SIDNEY — A first responder’s unsecured gun at a Sidney elementary school was a subject of discussion for the second time when a former school employee voiced concerns during the Sidney City Schools Board of Education meeting, Monday.
Mike Epperly, of Sidney, brought up the incident, which school leadership says occurred at Emerson Elementary School on May 20, involving a gun that was not in the gun safe, where it belonged. Epperly claims the incident took place May 25. He said he had 15 questions relating to the incident. He said a month has passed since the last BOE meeting, without sufficient answers to his questions.
Each building in the Sidney City Schools District has a first responder team, who, in the case of an emergency with an armed intruder, have access to weapons, which are secured in biometric safes. Only first responder team members can open the safes.
During a phone discussion Thursday made by the Sidney Daily News to clarify Epperly’s concerns, Epperly said the matter of the unsecured gun had come to his attention, May 25, when a staff member told him that he had found a gun. Epperly was the Emerson Elementary principal at that time.
“I went to the room and found it myself,” said Epperly. “I identified the problem and called the security officer and the sheriff’s office.”
Subsequently, all the doors at the building were closed, and he secured the room where the gun was located, said Epperly. The security officer arrived at the building and took care of the gun.
Epperly said after the incident occurred, he gathered more information from the staff member before notifying the Superintendent John Scheu by email on May 26. Scheu, who was on vacation at the time, responded via email to Epperly on June 9.
When asked by the Daily News for a timeline of the event, Scheu emailed that the situation started on May 20, when the school security officer removed all the guns from the building because summer vacation was starting. May 20 was the last day of school for the students. When the officer got home, according to Scheu, he realized that one of the guns had been left in a case on a table behind the locked, mechanical equipment room.
A custodian informed Epperly there was a gun left in a case in the mechanical equipment room that day, wrote Scheu.
“Since there were no students or teachers in the building after hours on Friday (May 20),” wrote Scheu, “he decided to wait until the next day — Saturday, May 21 — to retrieve the unloaded gun along with the other guns collected on Friday and store for the summer.”
“My concern, that I expressed at the meeting, was: how could the gun have been removed on May 21 when it wasn’t discovered until May 25?” Epperly told the Daily News.

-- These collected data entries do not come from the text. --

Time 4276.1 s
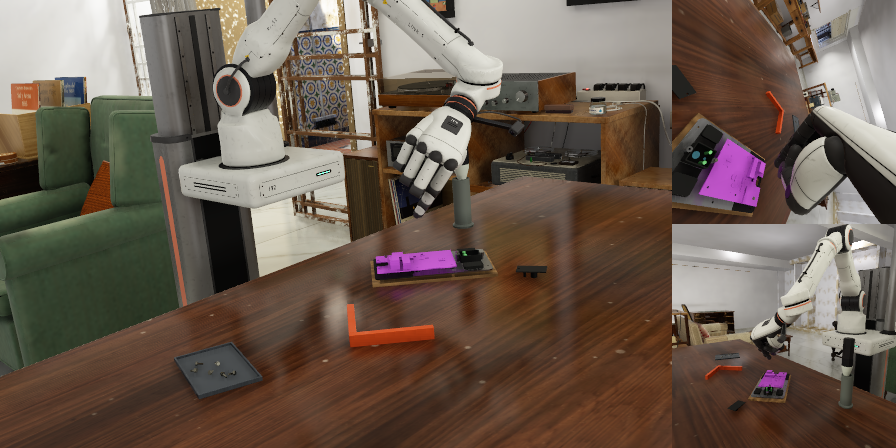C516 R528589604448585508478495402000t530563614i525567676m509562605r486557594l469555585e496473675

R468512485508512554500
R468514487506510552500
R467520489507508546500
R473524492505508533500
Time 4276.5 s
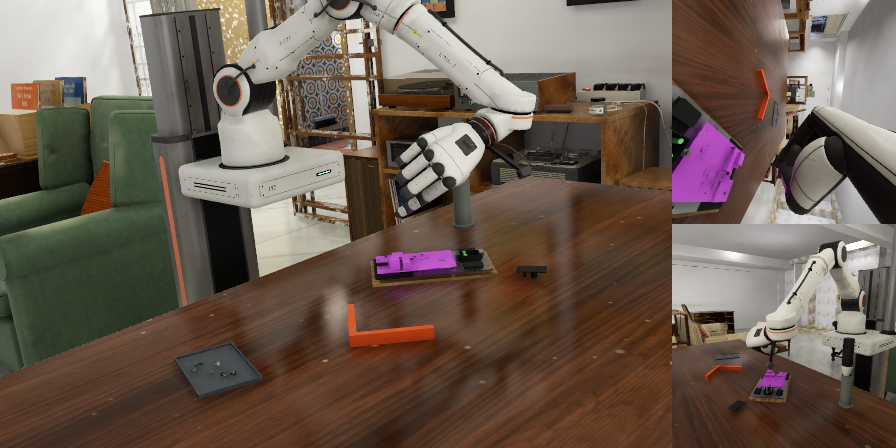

Epperly took his questions to the board meeting because, he said, he had requested an executive session to discuss the issue privately with the BOE, but the request was denied.
“I wanted to talk about the layers of my concerns and protocol,” said Epperly. “I was denied an executive session, so my only other recourse was to go public. It was never my intention to go public with this. I was only able to talk to one board member and couldn’t reach the other four.”
During Monday’s meeting, Epperly said, “The gun was left in a locked room which was typically unlocked. I waited from May 26 to June 9 to receive proper answers. The board of education members had no knowledge of the incident. Learning the gun was left out was an accident. The lack of communication is not an accident. You must take safety steps to ensure that this never happens again. You should do a review of the safety plans with the teacher team members. To not deal with it sets a dangerous precedent.”
“This problem is not being overlooked,” said Board President Bill Ankney. “The weapons have to be nonnegotiable on how they are handled. We will continue to handle that situation. Right now we’re in a ‘he said, she said’ situation. You’ll be kept informed of the results. Everybody will know about it.”
“The issue of the unloaded weapon left in a locked room has been thoroughly researched and dealt with,” said Scheu after the meeting, “and at no time was any student or staff member in danger. We continue to have some of the safest and secure school buildings anywhere around.”
Scheu said he investigated the matter on June 9, when he had returned from vacation, and that Eric Finke, director of buildings and grounds had also investigated. Scheu had talked with the security officer who told him that he had “put the gun in the case, unloaded, in the mechanical equipment room across from the library on the last day of school and locked the door. He got busy the rest of the day and did not immediately put the gun back in the safe until the next day,” Scheu said.
As a result, Scheu considers the case closed.
He suggested that Epperly could have put the gun away, himself.
“The principal of the building and school security officer share in the responsibility of accounting for all guns and safes in the building and making sure everything is secured,” wrote Scheu. “I have emails I exchanged with both Mr. Epperly and Mr. Finke verifying the account I just stated. Mr. Epperly, who was a member of the first responder team at Emerson, when notified by the custodian late Friday afternoon, had the responsibility of placing the unloaded gun in the biometric safe which he had access to. Instead, he continues to choose his course of action to blame others when he himself, when notified of this situation, should have taken the initiative and placed the gun where it belonged. This was neglectful on his part.”
This indicent happened at approximately the same time Epperly resigned from Sidney City Schools following his reassignment by Scheu to an assistant principal’s position.
“I am not sure what point a disgruntled and ineffective former principal is trying to make,” said Scheu in a written statement following the meeting.